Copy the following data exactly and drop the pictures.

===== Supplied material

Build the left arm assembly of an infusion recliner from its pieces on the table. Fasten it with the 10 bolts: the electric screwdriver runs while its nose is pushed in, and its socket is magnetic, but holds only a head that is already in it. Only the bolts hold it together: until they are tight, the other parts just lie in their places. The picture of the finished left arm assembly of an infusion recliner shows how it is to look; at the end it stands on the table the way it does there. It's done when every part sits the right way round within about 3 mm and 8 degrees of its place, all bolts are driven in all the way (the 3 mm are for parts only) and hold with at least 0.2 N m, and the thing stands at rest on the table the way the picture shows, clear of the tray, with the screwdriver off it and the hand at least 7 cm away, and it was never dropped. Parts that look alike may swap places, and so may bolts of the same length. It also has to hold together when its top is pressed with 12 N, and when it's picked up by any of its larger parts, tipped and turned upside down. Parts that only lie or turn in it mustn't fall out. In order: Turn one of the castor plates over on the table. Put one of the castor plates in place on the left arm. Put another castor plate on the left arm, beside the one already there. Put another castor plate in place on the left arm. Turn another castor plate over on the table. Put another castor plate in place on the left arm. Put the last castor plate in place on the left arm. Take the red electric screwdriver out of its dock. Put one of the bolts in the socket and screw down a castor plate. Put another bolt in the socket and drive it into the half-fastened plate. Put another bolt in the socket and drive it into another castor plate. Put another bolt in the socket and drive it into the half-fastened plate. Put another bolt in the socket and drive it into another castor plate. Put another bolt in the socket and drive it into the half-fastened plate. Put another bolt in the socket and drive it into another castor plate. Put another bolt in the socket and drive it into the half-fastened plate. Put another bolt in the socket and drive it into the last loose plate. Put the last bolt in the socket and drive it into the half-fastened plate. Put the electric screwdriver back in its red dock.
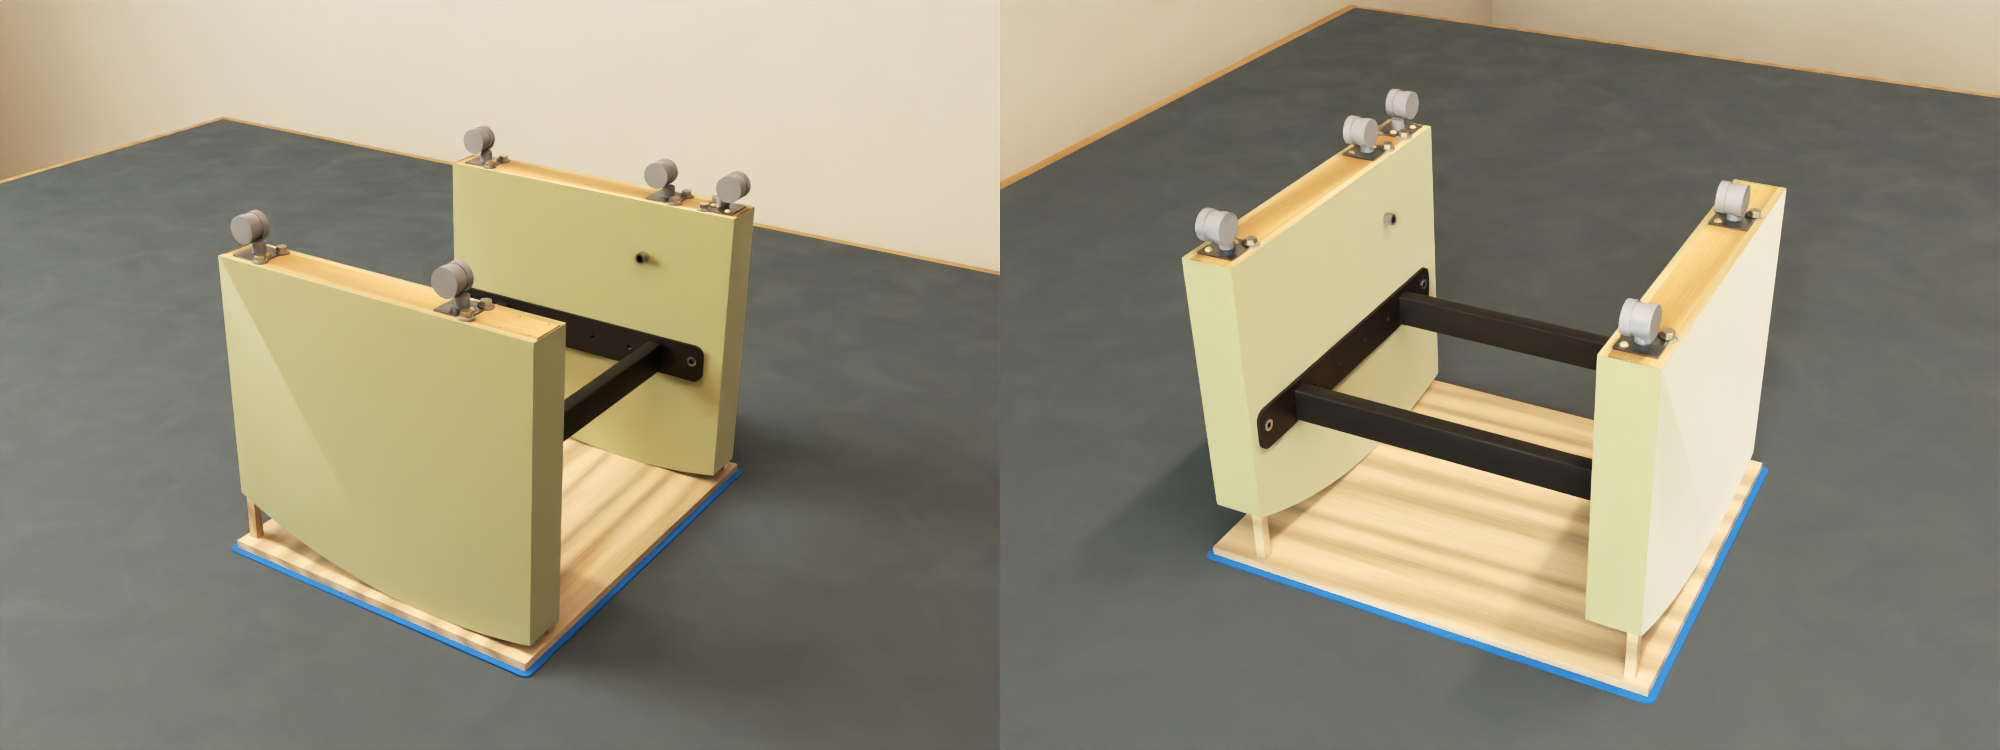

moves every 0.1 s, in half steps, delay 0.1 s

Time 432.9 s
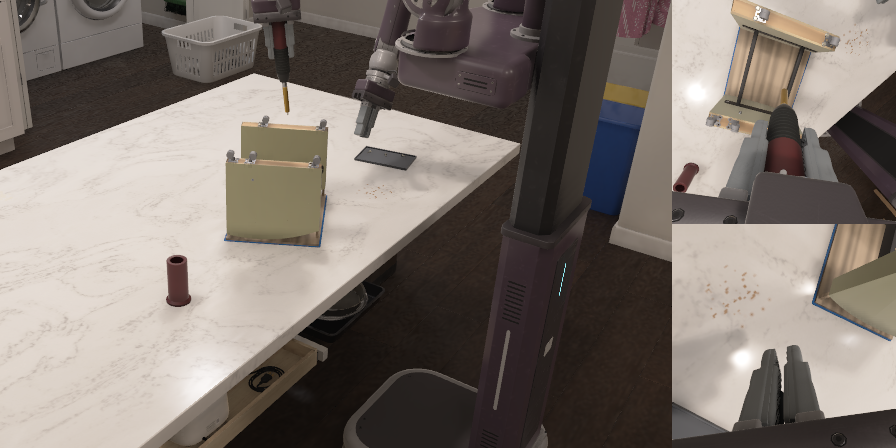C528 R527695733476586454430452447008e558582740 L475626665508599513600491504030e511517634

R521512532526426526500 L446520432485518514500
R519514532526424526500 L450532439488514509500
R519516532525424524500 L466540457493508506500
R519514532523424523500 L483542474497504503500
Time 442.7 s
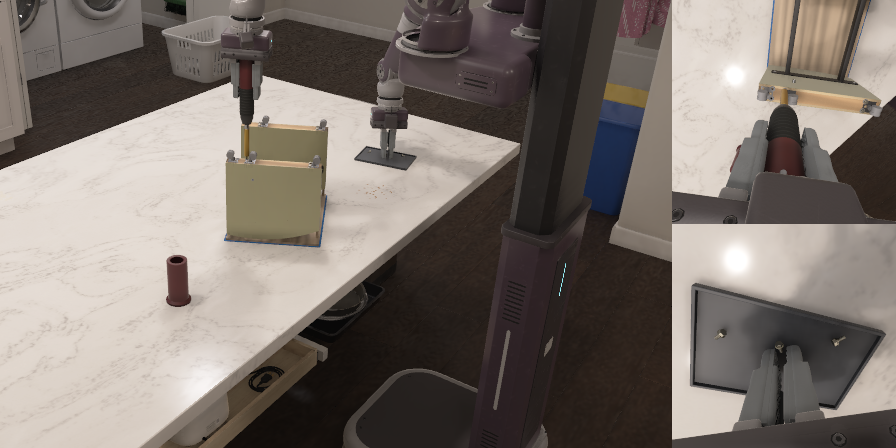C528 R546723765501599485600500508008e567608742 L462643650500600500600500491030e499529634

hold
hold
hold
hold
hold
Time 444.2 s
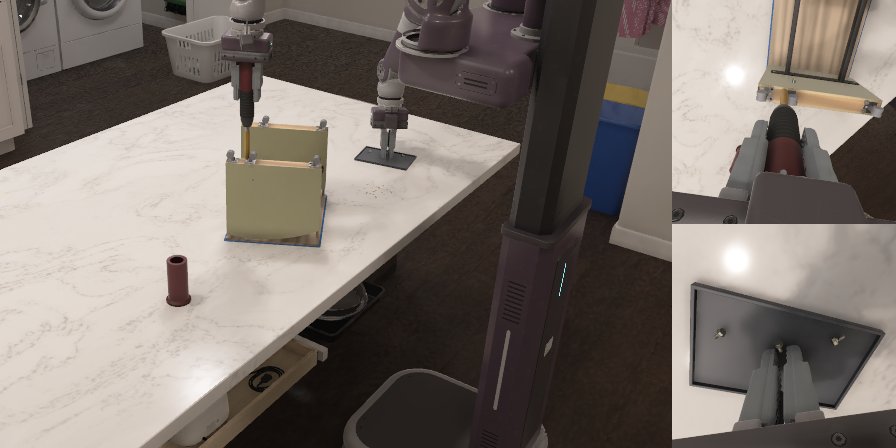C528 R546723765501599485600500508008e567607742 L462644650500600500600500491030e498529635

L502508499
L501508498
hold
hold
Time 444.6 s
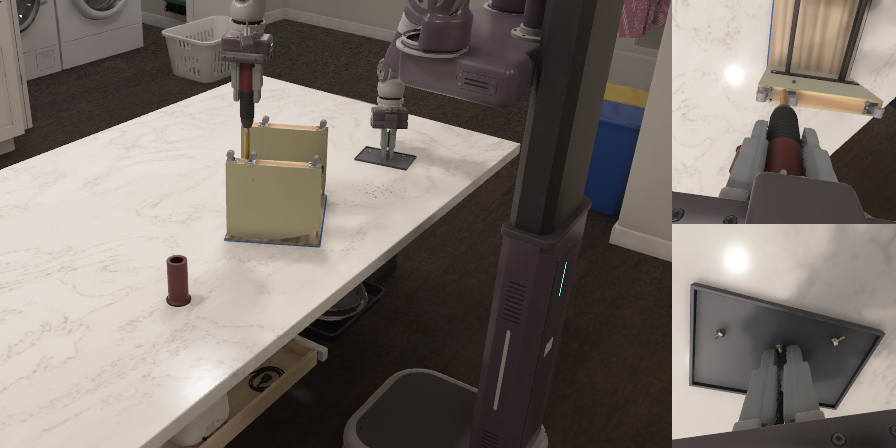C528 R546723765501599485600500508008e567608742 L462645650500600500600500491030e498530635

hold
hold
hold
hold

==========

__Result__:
Build the left arm assembly of an infusion recliner from its pieces on the table. Fasten it with the 10 bolts: the electric screwdriver runs while its nose is pushed in, and its socket is magnetic, but holds only a head that is already in it. Only the bolts hold it together: until they are tight, the other parts just lie in their places. The picture of the finished left arm assembly of an infusion recliner shows how it is to look; at the end it stands on the table the way it does there. It's done when every part sits the right way round within about 3 mm and 8 degrees of its place, all bolts are driven in all the way (the 3 mm are for parts only) and hold with at least 0.2 N m, and the thing stands at rest on the table the way the picture shows, clear of the tray, with the screwdriver off it and the hand at least 7 cm away, and it was never dropped. Parts that look alike may swap places, and so may bolts of the same length. It also has to hold together when its top is pressed with 12 N, and when it's picked up by any of its larger parts, tipped and turned upside down. Parts that only lie or turn in it mustn't fall out. In order: Turn one of the castor plates over on the table. Put one of the castor plates in place on the left arm. Put another castor plate on the left arm, beside the one already there. Put another castor plate in place on the left arm. Turn another castor plate over on the table. Put another castor plate in place on the left arm. Put the last castor plate in place on the left arm. Take the red electric screwdriver out of its dock. Put one of the bolts in the socket and screw down a castor plate. Put another bolt in the socket and drive it into the half-fastened plate. Put another bolt in the socket and drive it into another castor plate. Put another bolt in the socket and drive it into the half-fastened plate. Put another bolt in the socket and drive it into another castor plate. Put another bolt in the socket and drive it into the half-fastened plate. Put another bolt in the socket and drive it into another castor plate. Put another bolt in the socket and drive it into the half-fastened plate. Put another bolt in the socket and drive it into the last loose plate. Put the last bolt in the socket and drive it into the half-fastened plate. Put the electric screwdriver back in its red dock.

moves every 0.1 s, in half steps, delay 0.1 s

Time 432.9 s
C528 R527695733476586454430452447008e558582740 L475626665508599513600491504030e511517634

R521512532526426526500 L446520432485518514500
R519514532526424526500 L450532439488514509500
R519516532525424524500 L466540457493508506500
R519514532523424523500 L483542474497504503500
Time 442.7 s
C528 R546723765501599485600500508008e567608742 L462643650500600500600500491030e499529634

hold
hold
hold
hold
hold
Time 444.2 s
C528 R546723765501599485600500508008e567607742 L462644650500600500600500491030e498529635

L502508499
L501508498
hold
hold
Time 444.6 s
C528 R546723765501599485600500508008e567608742 L462645650500600500600500491030e498530635

hold
hold
hold
hold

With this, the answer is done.